Which SSL product includes the vulnerability scan?
The service is included at no additional cost with the following products
MPKI for SSL
- Premium SSL with Extended Validation
- Standard SSL with Extended Validation
- Premium SSL
- Symantec Secure Site Pro with EV
- Symantec Secure Site with EV
- Symantec Secure Site Pro
Why hasn't Symantec Vulnerability Assessment service scanned my site or cannot contact my server?
- In order to receive the benefit of the service you must opt-in which you would do from within the console of where you manage the SSL certificates for the site you wished to be scanned.
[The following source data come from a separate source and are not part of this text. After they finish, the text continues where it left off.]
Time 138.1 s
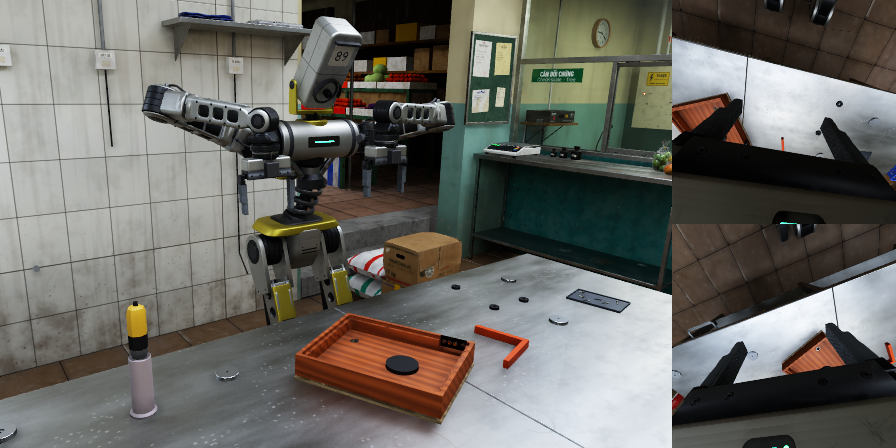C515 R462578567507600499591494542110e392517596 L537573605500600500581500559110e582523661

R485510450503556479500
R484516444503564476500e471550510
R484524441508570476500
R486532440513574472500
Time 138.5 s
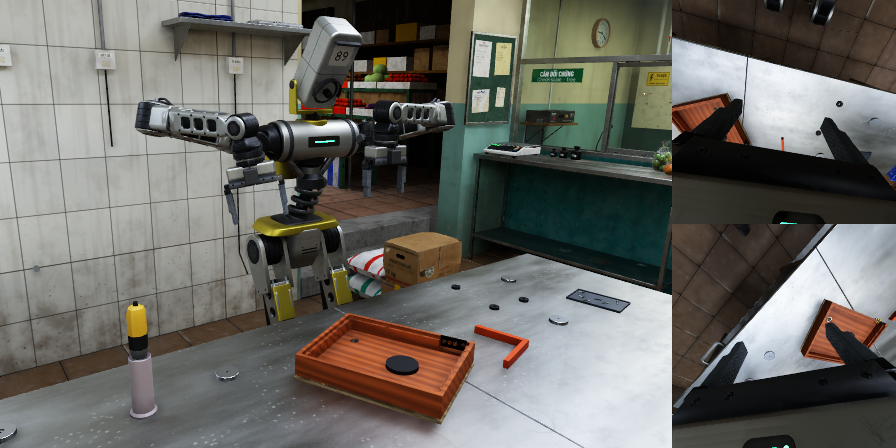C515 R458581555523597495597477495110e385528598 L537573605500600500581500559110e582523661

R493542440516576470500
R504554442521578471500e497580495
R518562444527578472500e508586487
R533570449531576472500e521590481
Only customer's with a valid SSL certificates may opt-in to the service.
- The site must be externally accessible for scanning with no access credentials required.
- Either your hosting provider or internal organizations could be blocking the types of scans and tests that the Symantec VA service performs. If that is the case you need to setup exceptions for the IP addresses that the Symantec VA service provides. Please click here for documentation.
Which IP addresses does Vulnerability Assessment Service scan from?
Vulnerability Assessment Service can create multiple entries in your website's logs and could cause issues with other software like intrusion detection systems. For this reason, you might want to create filters that allow access.
Vulnerability Assessment Service uses the following IP addresses and server names:
- VBLADEAF001 188.8.131.52 (scan1.ws.symantec.com)
- VBLADEAF002 184.108.40.206 (scan2.ws.symantec.com)
- VBLADEAF003 220.127.116.11 (scan3.ws.symantec.com)
- VBLADEAF004 18.104.22.168 (scan4.ws.symantec.com)
- VBLADEAF005 22.214.171.124 (scan5.ws.symantec.com)
- VBLADEAF006 126.96.36.199 (scan6.ws.symantec.com)
- VBLADEAF007 188.8.131.52 (scan7.ws.symantec.com)
- VBLADEAF008 184.108.40.206 (scan8.ws.symantec.com)
- VBLADEAF009 220.127.116.11 (scan9.ws.symantec.com)
- VBLADEAF010 18.104.22.168 (scan10.ws.symantec.com)
What’s the difference between vulnerability assessment and malware scanning?
Vulnerability assessment scans for and reports on entry points for security breaches. Malware scanning finds harmful software already on your site and network. If you have malware on your site, it probably means that an entry point already has been breached. When you repair the vulnerabilities on your site, you help deter potential breaches, including malware.
Now that I have vulnerability assessment, do I really need malware scanning?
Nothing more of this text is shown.